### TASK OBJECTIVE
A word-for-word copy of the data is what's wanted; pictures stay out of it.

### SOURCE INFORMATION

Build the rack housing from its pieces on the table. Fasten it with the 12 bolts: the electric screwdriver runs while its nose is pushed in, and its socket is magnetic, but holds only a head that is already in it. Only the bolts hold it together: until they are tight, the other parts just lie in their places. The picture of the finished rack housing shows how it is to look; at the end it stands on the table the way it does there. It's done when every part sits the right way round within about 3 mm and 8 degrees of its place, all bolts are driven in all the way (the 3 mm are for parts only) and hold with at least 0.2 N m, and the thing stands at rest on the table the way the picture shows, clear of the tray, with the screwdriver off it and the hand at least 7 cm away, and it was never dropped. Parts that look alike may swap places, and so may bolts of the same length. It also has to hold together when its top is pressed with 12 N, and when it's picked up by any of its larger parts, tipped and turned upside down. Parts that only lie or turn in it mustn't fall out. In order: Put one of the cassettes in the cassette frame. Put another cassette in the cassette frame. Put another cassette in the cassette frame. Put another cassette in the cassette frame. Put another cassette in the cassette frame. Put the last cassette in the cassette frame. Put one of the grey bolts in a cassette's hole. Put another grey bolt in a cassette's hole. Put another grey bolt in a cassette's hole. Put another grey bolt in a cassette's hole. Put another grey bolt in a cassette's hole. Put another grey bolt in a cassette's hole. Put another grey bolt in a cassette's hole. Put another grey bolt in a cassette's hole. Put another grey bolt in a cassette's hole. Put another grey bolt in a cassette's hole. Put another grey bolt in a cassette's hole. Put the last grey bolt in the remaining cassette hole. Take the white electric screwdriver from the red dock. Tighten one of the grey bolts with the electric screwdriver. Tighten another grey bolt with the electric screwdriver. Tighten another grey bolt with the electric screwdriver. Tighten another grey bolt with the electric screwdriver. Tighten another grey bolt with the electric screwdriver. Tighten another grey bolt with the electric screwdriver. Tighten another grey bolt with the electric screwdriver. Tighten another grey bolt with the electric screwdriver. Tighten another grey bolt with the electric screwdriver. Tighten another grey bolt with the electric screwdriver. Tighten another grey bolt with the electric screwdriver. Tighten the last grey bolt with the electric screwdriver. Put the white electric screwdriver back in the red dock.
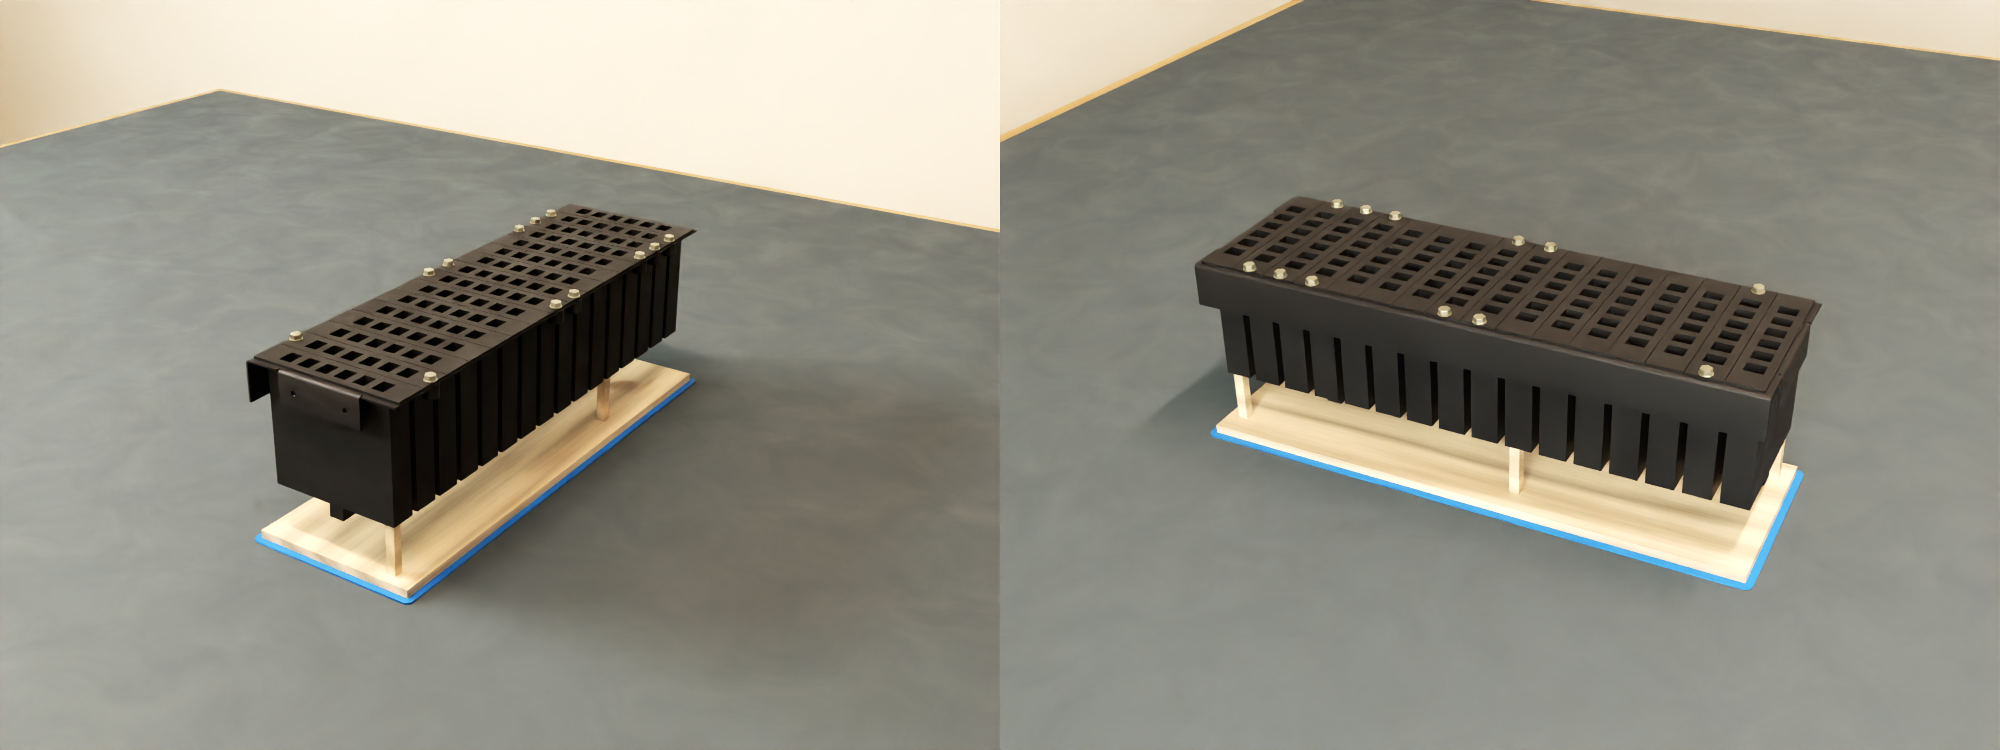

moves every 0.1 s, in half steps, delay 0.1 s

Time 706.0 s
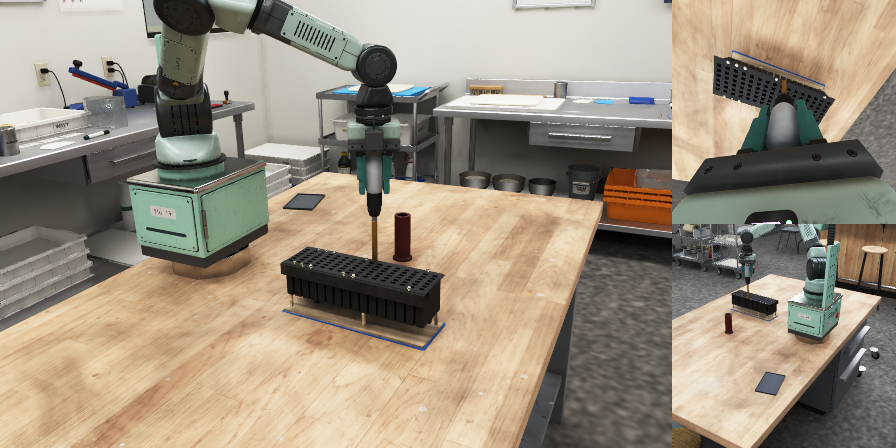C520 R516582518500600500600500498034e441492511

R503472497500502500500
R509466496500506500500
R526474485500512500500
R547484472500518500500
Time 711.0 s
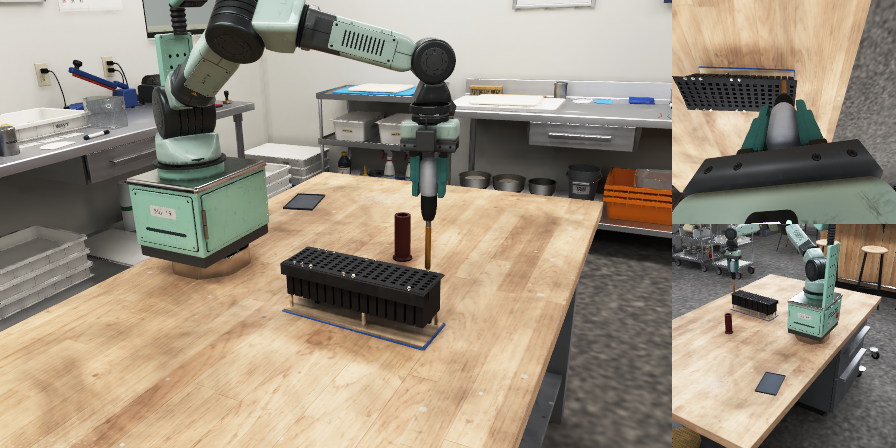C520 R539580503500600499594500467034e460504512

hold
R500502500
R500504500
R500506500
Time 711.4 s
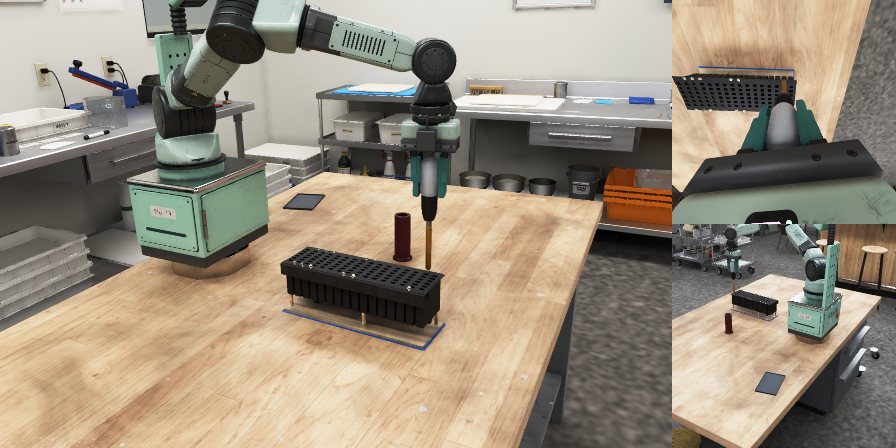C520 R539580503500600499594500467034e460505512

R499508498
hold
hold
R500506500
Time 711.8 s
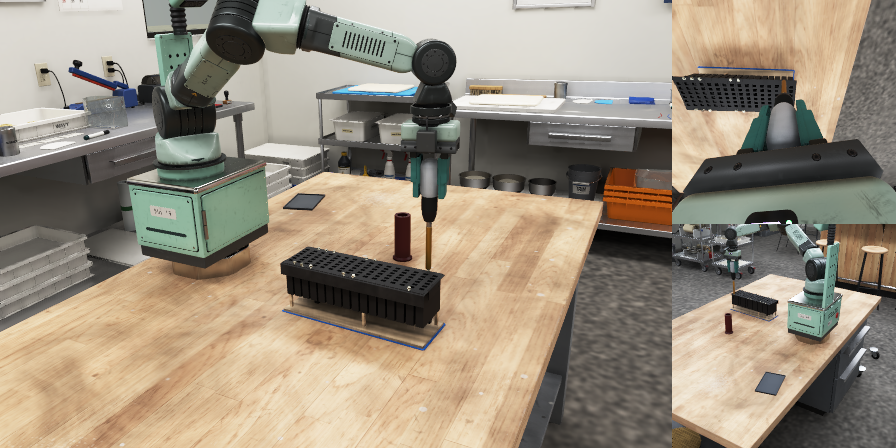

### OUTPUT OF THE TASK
Build the rack housing from its pieces on the table. Fasten it with the 12 bolts: the electric screwdriver runs while its nose is pushed in, and its socket is magnetic, but holds only a head that is already in it. Only the bolts hold it together: until they are tight, the other parts just lie in their places. The picture of the finished rack housing shows how it is to look; at the end it stands on the table the way it does there. It's done when every part sits the right way round within about 3 mm and 8 degrees of its place, all bolts are driven in all the way (the 3 mm are for parts only) and hold with at least 0.2 N m, and the thing stands at rest on the table the way the picture shows, clear of the tray, with the screwdriver off it and the hand at least 7 cm away, and it was never dropped. Parts that look alike may swap places, and so may bolts of the same length. It also has to hold together when its top is pressed with 12 N, and when it's picked up by any of its larger parts, tipped and turned upside down. Parts that only lie or turn in it mustn't fall out. In order: Put one of the cassettes in the cassette frame. Put another cassette in the cassette frame. Put another cassette in the cassette frame. Put another cassette in the cassette frame. Put another cassette in the cassette frame. Put the last cassette in the cassette frame. Put one of the grey bolts in a cassette's hole. Put another grey bolt in a cassette's hole. Put another grey bolt in a cassette's hole. Put another grey bolt in a cassette's hole. Put another grey bolt in a cassette's hole. Put another grey bolt in a cassette's hole. Put another grey bolt in a cassette's hole. Put another grey bolt in a cassette's hole. Put another grey bolt in a cassette's hole. Put another grey bolt in a cassette's hole. Put another grey bolt in a cassette's hole. Put the last grey bolt in the remaining cassette hole. Take the white electric screwdriver from the red dock. Tighten one of the grey bolts with the electric screwdriver. Tighten another grey bolt with the electric screwdriver. Tighten another grey bolt with the electric screwdriver. Tighten another grey bolt with the electric screwdriver. Tighten another grey bolt with the electric screwdriver. Tighten another grey bolt with the electric screwdriver. Tighten another grey bolt with the electric screwdriver. Tighten another grey bolt with the electric screwdriver. Tighten another grey bolt with the electric screwdriver. Tighten another grey bolt with the electric screwdriver. Tighten another grey bolt with the electric screwdriver. Tighten the last grey bolt with the electric screwdriver. Put the white electric screwdriver back in the red dock.

moves every 0.1 s, in half steps, delay 0.1 s

Time 706.0 s
C520 R516582518500600500600500498034e441492511

R503472497500502500500
R509466496500506500500
R526474485500512500500
R547484472500518500500
Time 711.0 s
C520 R539580503500600499594500467034e460504512

hold
R500502500
R500504500
R500506500
Time 711.4 s
C520 R539580503500600499594500467034e460505512

R499508498
hold
hold
R500506500
Time 711.8 s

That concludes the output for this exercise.